Hardware: A Closer Look
Taking apart the QNAP TS-809 Pro Turbo NAS was no easy task, but this wouldn't have been a true TechSpot review if we didn't show you the technical stuff inside. And it was well worth the effort too as the internal workings of this NAS device are nothing like previous products that we have reviewed.
While the vast majority of NAS devices are powered by a processor rated at around or less than 1GHz, including Synology products which feature a 1.06GHz processor with no more than 1GB of RAM, the TS-809 Pro Turbo houses an Intel Core 2 Duo E7400 processor inside. Needless to say, we were impressed.

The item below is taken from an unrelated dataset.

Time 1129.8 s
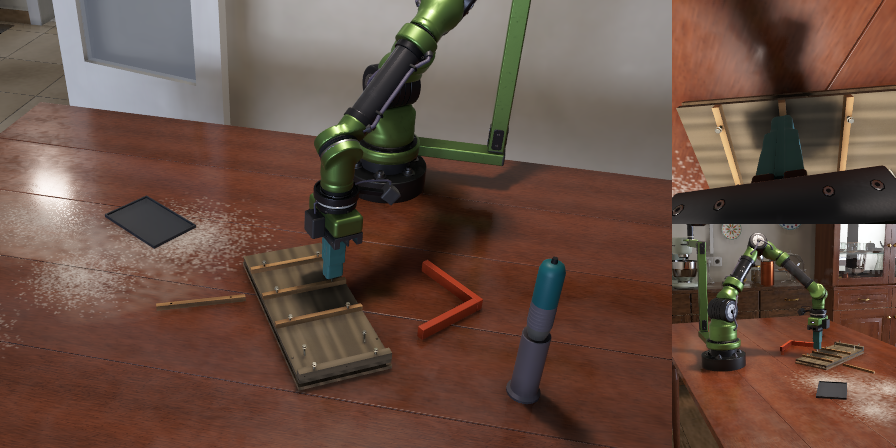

This is the very same processor we used in our desktop comparison test system -- a 2.8GHz part that features 3MB of L2 cache and operates on a 1066MHz FSB. The Core 2 Duo chip is cooled via a massive, passively cooled aluminum heatsink and is installed using a standard LGA775 mounting bracket. This means it's possible to change the processor if needed, albeit doing so would void your warranty.
QNAP is not messing around with this one and has loaded the TS-809 Pro Turbo with 2GB of DDR2-667 memory from Transcend. Only one of two available SO-DIMM slots on the motherboard is being used, so you could still double the memory capacity simply by adding a second stick. That said, we really don't see the need for adding more memory than what's already offered by default, and again doing so would void your warranty.
The Core 2 Duo E7400 processor is being complemented by the Intel 945GC Express chipset and its ICH7 south bridge. However, since the latter only supports 4 SATA ports without any kind of RAID abilities, QNAP has gone ahead and dumped it in favor of a more substantial solution.
Specifically, a pair of Marvell 88SX7042 controllers will each support 4 SATA ports using the PCI Express x4 bus. There are also a couple of Broadcom BCM5787 10/100/1000BASE-T Gigabit Ethernet controllers utilizing the PCI Express bus for maximum throughput.
Having seen the hardware inside the TS-809 Pro Turbo it's easier to understand why QNAP slapped such a hefty price tag on this product. It definitely looks much more like a typical desktop computer than previously reviewed units, and has clearly been designed to be the most powerful self contained NAS device money can buy.